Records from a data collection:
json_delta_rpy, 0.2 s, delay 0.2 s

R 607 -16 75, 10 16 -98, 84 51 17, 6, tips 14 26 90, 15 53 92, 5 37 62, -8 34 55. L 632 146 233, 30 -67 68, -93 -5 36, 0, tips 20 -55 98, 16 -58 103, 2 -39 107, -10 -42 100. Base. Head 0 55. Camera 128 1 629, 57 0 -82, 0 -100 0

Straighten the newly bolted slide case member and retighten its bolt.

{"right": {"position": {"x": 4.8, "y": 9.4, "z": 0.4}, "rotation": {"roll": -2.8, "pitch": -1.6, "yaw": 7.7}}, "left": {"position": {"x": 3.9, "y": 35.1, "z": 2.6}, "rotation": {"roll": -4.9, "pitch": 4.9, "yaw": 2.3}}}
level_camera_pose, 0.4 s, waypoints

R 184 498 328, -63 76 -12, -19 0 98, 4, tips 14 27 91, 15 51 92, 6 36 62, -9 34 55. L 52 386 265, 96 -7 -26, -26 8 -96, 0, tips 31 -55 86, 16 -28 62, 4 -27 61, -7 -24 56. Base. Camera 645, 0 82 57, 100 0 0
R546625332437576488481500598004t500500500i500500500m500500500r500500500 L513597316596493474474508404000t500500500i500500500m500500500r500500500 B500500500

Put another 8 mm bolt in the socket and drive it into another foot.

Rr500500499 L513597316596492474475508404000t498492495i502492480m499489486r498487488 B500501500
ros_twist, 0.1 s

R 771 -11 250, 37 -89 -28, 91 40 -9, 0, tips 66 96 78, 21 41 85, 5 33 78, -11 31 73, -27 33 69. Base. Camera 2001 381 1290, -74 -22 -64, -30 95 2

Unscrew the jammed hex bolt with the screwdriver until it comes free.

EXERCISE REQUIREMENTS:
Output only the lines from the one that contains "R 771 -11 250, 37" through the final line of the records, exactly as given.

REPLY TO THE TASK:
R 771 -11 250, 37 -89 -28, 91 40 -9, 0, tips 66 96 78, 21 41 85, 5 33 78, -11 31 73, -27 33 69. Base. Camera 2001 381 1290, -74 -22 -64, -30 95 2

Unscrew the jammed hex bolt with the screwdriver until it comes free.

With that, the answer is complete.